Иван Павлович прикоснулся скальпелем к крышке, поддел ее. Дерево податливо заскрипело. Сердце заколотилось где-то в горле. Доктор снял крышку.
И тут же выдохнул.
Внутри не было никакой сложной схемы, никаких хитроумных механизмов. В коробке, обложенный кусками взрывчатки, похожей на хозяйственное мыло, лежал обычный электрический патрон для лампочки.
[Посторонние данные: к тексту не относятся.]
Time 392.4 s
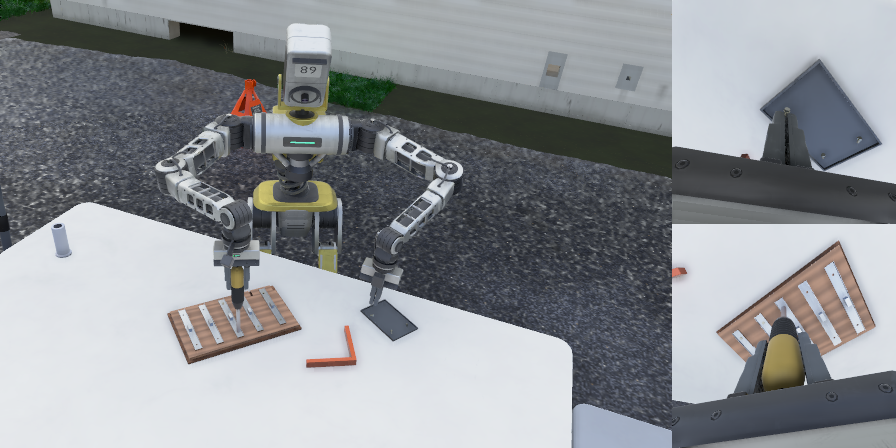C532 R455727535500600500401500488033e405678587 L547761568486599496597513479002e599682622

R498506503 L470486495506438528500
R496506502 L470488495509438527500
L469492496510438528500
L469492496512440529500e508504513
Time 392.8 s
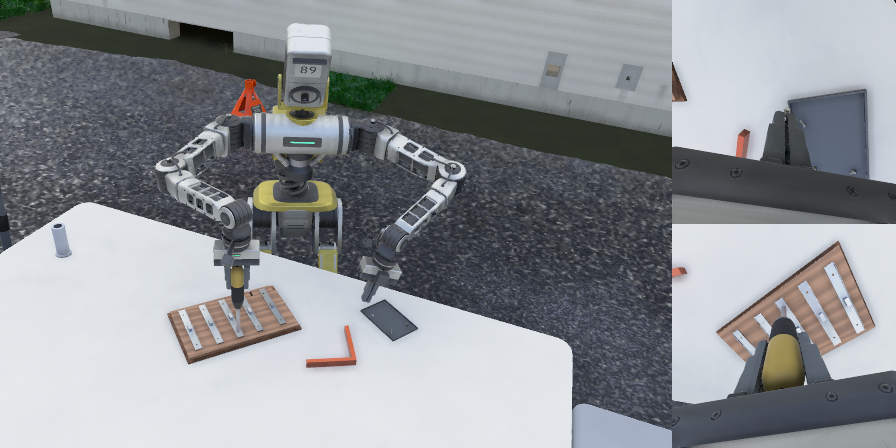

В него была вкручена не лампочка, а толстая нихромовая спираль, концы которой были прикручены к тому самому медному проводу. Рядом валялась старая, потрескавшаяся от фонарика.
«Батарейка марки „Гном“, завод Н. К. Власова, Москва», — прочитал Иван Павлович.
Принцип бомбы был до безобразия прост: подать ток на спираль, спираль раскалится, подожжет взрывчатку и… взрыв. Все гениальное — просто. И смертельно.
«Кустарщина, — промелькнула мысль. — Собрано на коленке. Но от этого не менее опасно».
Простота устройства говорила о многом. Во-первых, о спешке. Собирали быстро, из того, что было под рукой. Во-вторых, о том, что исполнитель — не высококлассный инженер, а скорее практик, солдат или диверсант, знакомый с основами подрывного дела.
Он посмотрел на спираль, которая должна была стать очагом смерти, и увидел в ней лишь кусок проволоки. Угроза из сложной и мистической снова стала просто инженерной задачей. А задачи имеют решения.
Лезвие скальпеля блеснуло в скупом свете. Один точный, резкий разрез — и медная жила, бывшая нервом этого мертвого организма, разомкнулась. Щелчка не последовало. Только тишина, внезапно ставшая еще громче.
Иван Павлович отстранился от свертка, чувствуя, как спина мгновенно стала мокрой от холодного пота. Опустил руку со скальпелем, и она вдруг затряслась.
Семашко молча подошел, заглянул в нишу, потом посмотрел на Ивана Павловича.
— Теперь можно звать чекистов, — хрипло сказал доктор. — И обыскать весь периметр. Я почти уверен, что это не единственная «заначка».
— Краюшкин, беги к проходной, к телефону! — отдал распоряжение Семашко. — Прямая связь с Лубянкой. Хотя, постой… я сам позвоню, напрямую.